I agree, that since 6.3 it can be used as workaround. But it is just this single case. There is also cloud processor, there is also other beats.
I just ask to have an option to quit beat in case of processor failure (e.g. network io/dns failure) and do not process logs. That would be constant across all beats and I could have some kind of expected behaviour.

evilezh on 29 Aug 2018

👍2

@evilezh Were you able to solve this problem?

ptemmer on 13 Jun 2019

I have made some progress and identified this may be related to performance issues with etcd.

After upgrading from etcd2 to etcd3, we are noticing that these errors have disappeared from our filebeat logs.

Unfortunately I also upgraded from filebeat 6.7.1 to 6.8.3 so its not totally clear if this may have had an impact.

Can anyone else with this problem share their etcd version to see if there is a relationship.

mikelorant on 16 Oct 2019

I'm running filebeat 7.9.0-SNAPSHOT (to work around another issue https://github.com/elastic/beats/issues/11834)

the config i use is:

filebeat.autodiscover:
providers:
- type: kubernetes
hints.enabled: true
hints.default_config:
type: container
paths:
- /var/lib/docker/containers/${data.container.id}/*.log
tags: ["my_cluster_name"]
ignore_older: 4h
processors:
  - add_fields:
      target: ''
      fields:
        k8s_cluster_name: "my_cluster_name"

And i still got

kubernetes: Querying for pod failed with error: Get "https://100.64.0.1:443/api/v1/namespaces/kube-system/pods/filebeat-4k8sd": dial tcp 100.64.0.1:443: i/o timeout

only in my case it caused the input from at least one pod to stop completely.
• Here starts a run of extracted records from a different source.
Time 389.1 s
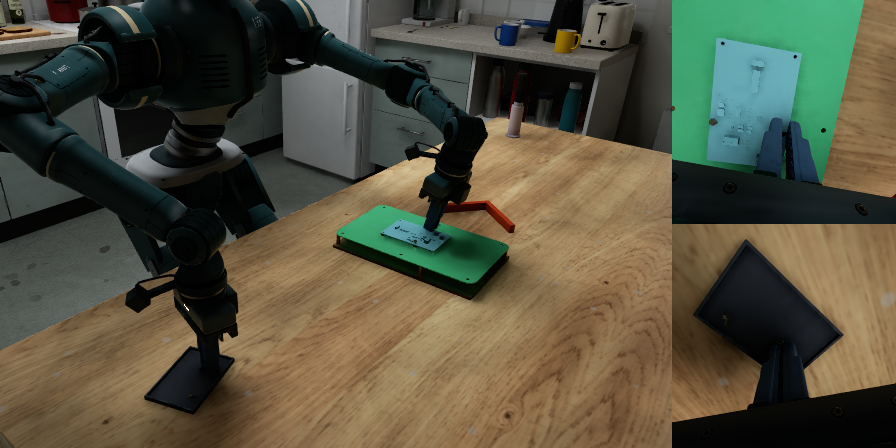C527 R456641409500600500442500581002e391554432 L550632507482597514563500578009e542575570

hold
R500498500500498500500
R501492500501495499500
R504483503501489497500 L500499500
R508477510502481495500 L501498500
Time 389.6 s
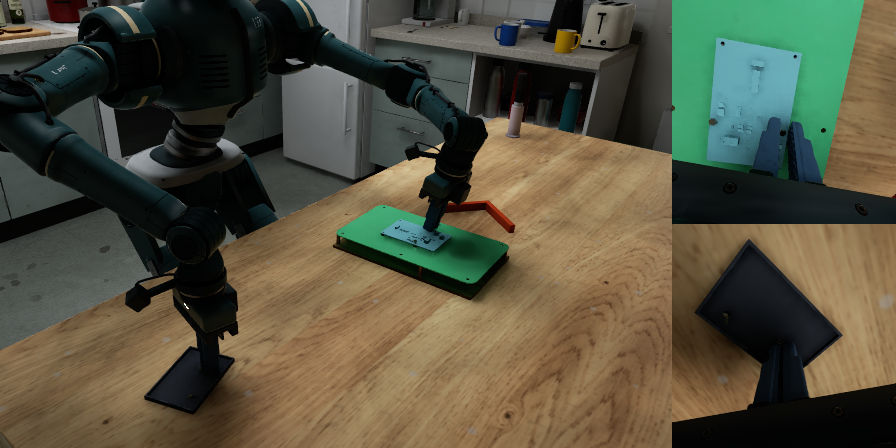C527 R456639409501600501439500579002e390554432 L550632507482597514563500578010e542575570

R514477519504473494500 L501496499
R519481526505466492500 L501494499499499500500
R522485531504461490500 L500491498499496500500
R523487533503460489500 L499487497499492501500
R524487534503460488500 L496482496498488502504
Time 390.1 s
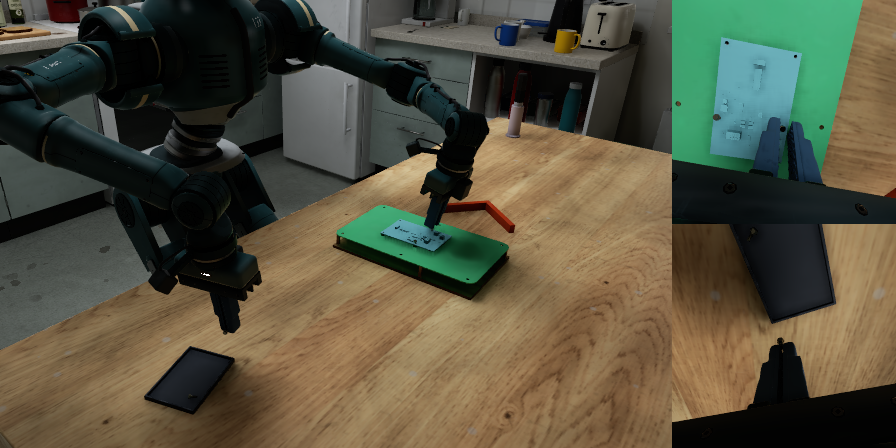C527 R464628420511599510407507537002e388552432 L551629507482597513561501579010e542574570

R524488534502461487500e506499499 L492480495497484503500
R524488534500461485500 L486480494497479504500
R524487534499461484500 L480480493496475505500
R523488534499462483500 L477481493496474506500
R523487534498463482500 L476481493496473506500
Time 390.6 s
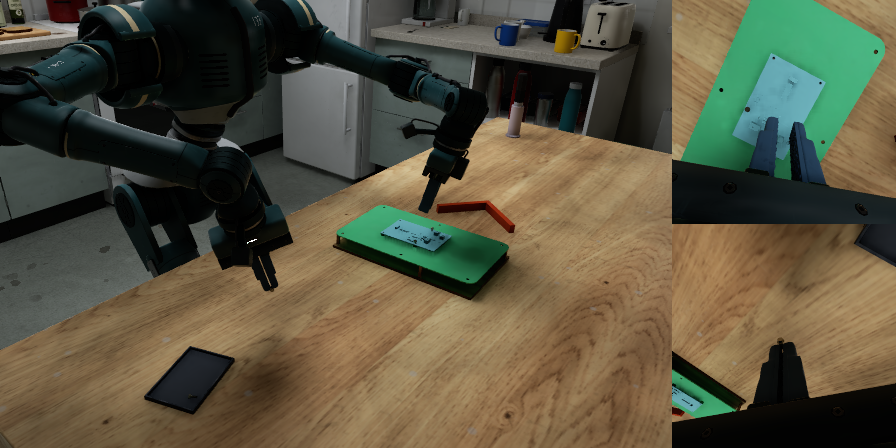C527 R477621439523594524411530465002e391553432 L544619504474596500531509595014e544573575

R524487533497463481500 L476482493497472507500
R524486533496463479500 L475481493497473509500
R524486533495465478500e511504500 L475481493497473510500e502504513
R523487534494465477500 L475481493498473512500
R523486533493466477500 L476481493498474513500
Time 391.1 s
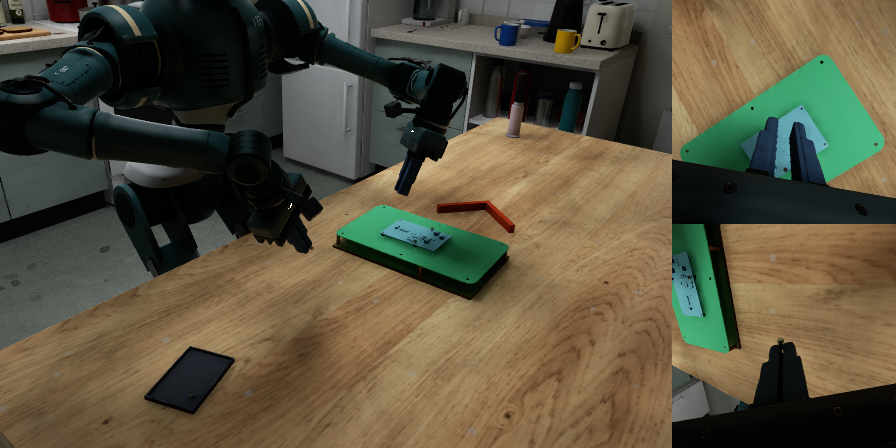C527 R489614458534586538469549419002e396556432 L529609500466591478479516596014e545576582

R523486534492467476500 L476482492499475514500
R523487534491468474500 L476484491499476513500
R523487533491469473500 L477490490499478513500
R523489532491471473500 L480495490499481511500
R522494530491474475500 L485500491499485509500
Restart of filebeat seemed to help.

klimov-gett on 9 Sep 2020

to anyone who may be intrested - i ended up making sure the API is available in the init-container before launching the actual filebeat:

  initContainers:
  - name: init-k8s-api-checker
    image: curlimages/curl:7.72.0
    command: ['sh', '-c', 'until $(curl https://100.64.0.1:443 -k -s -o /dev/null); do sleep 10; echo \"retrying\"; done; echo \"k8s api responded\"']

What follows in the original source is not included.